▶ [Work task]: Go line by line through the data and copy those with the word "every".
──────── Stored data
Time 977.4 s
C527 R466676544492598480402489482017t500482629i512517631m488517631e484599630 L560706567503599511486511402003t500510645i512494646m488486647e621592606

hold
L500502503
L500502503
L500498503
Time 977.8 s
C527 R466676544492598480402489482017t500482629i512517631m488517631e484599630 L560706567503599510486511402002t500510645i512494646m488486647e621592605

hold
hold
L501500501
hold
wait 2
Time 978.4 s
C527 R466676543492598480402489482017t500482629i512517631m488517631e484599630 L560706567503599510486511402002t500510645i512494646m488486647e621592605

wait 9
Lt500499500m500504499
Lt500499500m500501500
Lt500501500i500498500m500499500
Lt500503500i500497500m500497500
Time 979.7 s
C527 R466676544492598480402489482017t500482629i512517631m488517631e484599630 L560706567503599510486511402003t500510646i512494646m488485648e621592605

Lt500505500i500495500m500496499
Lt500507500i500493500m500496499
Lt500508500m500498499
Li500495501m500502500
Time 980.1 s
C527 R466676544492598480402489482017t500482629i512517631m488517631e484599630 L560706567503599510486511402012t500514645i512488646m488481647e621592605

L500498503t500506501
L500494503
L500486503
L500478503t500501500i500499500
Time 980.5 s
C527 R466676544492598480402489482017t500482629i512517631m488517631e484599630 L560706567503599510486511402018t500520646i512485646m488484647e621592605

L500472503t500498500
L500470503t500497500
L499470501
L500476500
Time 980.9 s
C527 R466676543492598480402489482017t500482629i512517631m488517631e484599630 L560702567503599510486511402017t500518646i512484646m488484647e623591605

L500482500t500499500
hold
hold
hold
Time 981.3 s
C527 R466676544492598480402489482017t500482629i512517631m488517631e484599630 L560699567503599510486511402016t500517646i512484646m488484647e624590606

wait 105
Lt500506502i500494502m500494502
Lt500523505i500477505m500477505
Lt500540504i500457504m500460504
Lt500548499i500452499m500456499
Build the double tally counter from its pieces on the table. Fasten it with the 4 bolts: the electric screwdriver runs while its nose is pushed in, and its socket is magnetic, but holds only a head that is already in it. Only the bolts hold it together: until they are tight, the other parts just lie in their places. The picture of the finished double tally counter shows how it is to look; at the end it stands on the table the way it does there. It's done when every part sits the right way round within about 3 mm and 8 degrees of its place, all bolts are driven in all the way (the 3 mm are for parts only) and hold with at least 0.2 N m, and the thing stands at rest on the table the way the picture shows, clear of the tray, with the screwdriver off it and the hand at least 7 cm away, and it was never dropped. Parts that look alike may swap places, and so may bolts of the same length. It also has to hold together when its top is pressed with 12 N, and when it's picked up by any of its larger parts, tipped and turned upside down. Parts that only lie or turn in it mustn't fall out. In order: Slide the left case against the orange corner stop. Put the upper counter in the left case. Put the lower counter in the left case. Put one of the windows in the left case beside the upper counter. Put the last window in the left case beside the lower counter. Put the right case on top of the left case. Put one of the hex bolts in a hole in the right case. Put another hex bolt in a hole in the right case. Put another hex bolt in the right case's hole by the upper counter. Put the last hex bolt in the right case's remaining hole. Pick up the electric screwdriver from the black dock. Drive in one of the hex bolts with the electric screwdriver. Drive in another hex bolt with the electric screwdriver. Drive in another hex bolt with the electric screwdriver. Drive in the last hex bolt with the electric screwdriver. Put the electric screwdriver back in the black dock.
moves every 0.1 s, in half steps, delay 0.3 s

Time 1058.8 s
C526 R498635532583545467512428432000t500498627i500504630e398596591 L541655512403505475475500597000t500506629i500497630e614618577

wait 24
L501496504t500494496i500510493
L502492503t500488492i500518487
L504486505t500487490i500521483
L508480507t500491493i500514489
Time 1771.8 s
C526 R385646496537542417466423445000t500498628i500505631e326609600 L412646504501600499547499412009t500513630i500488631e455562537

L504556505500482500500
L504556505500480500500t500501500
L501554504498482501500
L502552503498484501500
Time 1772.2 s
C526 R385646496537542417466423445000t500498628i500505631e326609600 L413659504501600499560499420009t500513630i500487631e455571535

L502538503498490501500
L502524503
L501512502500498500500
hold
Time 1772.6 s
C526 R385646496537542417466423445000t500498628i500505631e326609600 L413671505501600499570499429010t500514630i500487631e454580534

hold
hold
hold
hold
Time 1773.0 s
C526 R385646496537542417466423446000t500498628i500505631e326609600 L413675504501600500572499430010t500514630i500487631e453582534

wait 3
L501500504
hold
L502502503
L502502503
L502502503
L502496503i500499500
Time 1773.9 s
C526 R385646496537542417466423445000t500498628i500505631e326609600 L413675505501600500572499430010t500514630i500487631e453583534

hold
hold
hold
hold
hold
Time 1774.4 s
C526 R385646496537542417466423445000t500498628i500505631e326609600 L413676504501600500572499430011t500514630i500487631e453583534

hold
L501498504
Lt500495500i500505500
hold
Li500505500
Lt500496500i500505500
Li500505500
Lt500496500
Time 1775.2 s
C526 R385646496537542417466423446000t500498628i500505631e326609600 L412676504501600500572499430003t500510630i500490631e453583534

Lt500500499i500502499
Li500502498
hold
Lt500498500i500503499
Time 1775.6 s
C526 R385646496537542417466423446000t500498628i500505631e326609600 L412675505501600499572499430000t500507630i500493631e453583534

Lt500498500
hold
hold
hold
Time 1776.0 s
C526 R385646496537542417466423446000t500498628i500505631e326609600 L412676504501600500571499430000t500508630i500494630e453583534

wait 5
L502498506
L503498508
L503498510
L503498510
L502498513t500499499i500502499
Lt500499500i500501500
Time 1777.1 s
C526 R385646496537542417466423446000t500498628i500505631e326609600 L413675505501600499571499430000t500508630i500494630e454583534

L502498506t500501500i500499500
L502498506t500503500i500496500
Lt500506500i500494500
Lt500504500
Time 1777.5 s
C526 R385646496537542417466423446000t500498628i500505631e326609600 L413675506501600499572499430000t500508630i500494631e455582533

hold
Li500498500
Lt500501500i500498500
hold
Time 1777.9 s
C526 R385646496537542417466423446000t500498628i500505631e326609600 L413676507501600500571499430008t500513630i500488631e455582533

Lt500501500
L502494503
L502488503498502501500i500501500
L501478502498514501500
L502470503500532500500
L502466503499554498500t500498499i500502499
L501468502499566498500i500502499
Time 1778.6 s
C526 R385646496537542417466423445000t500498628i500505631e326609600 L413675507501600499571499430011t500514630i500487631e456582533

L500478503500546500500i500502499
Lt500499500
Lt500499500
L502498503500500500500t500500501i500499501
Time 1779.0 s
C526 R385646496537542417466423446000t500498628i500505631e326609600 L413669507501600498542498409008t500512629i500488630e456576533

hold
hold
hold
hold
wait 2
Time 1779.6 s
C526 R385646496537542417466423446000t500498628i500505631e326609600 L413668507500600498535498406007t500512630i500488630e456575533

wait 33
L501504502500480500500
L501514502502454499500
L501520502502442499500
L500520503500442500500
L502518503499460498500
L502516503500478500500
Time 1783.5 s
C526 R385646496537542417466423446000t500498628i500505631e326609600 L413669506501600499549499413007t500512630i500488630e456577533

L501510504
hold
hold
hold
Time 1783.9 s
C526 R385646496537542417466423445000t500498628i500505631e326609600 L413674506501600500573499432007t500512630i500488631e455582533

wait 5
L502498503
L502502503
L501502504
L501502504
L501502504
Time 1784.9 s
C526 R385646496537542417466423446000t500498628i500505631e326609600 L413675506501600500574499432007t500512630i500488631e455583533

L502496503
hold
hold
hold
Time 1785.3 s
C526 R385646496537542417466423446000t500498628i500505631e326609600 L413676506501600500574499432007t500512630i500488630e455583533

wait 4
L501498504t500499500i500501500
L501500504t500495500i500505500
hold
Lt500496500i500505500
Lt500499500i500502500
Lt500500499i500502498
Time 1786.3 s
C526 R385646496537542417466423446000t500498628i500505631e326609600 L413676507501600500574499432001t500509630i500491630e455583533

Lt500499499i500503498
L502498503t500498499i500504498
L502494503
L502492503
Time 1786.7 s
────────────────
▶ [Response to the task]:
Build the double tally counter from its pieces on the table. Fasten it with the 4 bolts: the electric screwdriver runs while its nose is pushed in, and its socket is magnetic, but holds only a head that is already in it. Only the bolts hold it together: until they are tight, the other parts just lie in their places. The picture of the finished double tally counter shows how it is to look; at the end it stands on the table the way it does there. It's done when every part sits the right way round within about 3 mm and 8 degrees of its place, all bolts are driven in all the way (the 3 mm are for parts only) and hold with at least 0.2 N m, and the thing stands at rest on the table the way the picture shows, clear of the tray, with the screwdriver off it and the hand at least 7 cm away, and it was never dropped. Parts that look alike may swap places, and so may bolts of the same length. It also has to hold together when its top is pressed with 12 N, and when it's picked up by any of its larger parts, tipped and turned upside down. Parts that only lie or turn in it mustn't fall out. In order: Slide the left case against the orange corner stop. Put the upper counter in the left case. Put the lower counter in the left case. Put one of the windows in the left case beside the upper counter. Put the last window in the left case beside the lower counter. Put the right case on top of the left case. Put one of the hex bolts in a hole in the right case. Put another hex bolt in a hole in the right case. Put another hex bolt in the right case's hole by the upper counter. Put the last hex bolt in the right case's remaining hole. Pick up the electric screwdriver from the black dock. Drive in one of the hex bolts with the electric screwdriver. Drive in another hex bolt with the electric screwdriver. Drive in another hex bolt with the electric screwdriver. Drive in the last hex bolt with the electric screwdriver. Put the electric screwdriver back in the black dock.
moves every 0.1 s, in half steps, delay 0.3 s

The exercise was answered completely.